Comme un dernier rayon, comme un dernier zéphire
Anime la fin d'un beau jour,

Au pied de l'échafaud j'essaie encor ma lyre.
Peut-être est-ce bientôt mon tour;

Peut-être avant que l'heure en cercle promenée
Ait posé sur l'émail brillant,

Dans les soixante pas où sa course est bornée,
Son pied sonore et vigilant,

Le sommeil du tombeau pressera ma paupière;
Avant que de ses deux moitiés

Ce vers que je commence ait atteint la dernière,
Peut-être en ces murs effrayés

Le messager de mort, noir recruteur des ombres,
Escorté d'infâmes soldats,

Remplira de mon nom ces longs corridors sombres.

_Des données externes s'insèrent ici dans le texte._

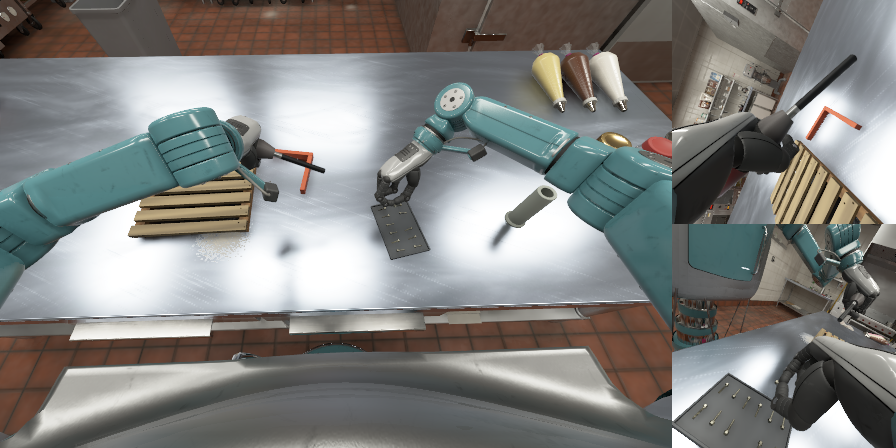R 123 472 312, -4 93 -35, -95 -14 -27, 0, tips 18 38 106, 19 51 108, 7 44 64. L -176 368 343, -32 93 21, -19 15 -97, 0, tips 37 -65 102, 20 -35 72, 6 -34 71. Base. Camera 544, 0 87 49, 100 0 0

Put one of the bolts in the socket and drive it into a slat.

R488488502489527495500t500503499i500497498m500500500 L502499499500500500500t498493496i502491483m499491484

Il était huit heures du matin; on appela André Chénier, et la pièce n'a pas été achevée. Monté sur le tombereau fatal, il se trouva près de Roucher, esprit généreux, cœur droit, enthousiaste partisan des premières réformes politiques de la France. Moins jeune que son compagnon de supplice, Roucher tenait plus à la vie cependant il était heureux époux, heureux père. La veille de ce jour, il avait, pour dernier souvenir, envoyé son portrait à sa femme et à sa fille, avec ces vers touchants :

Ne vous étonnez pas, objets sacrés et doux,

Si quelque ombre funeste obscurcit mon visage;
Lorsqu'un savant crayon dessina cette image,
L'échafaud m'attendait, et je pensais à vous.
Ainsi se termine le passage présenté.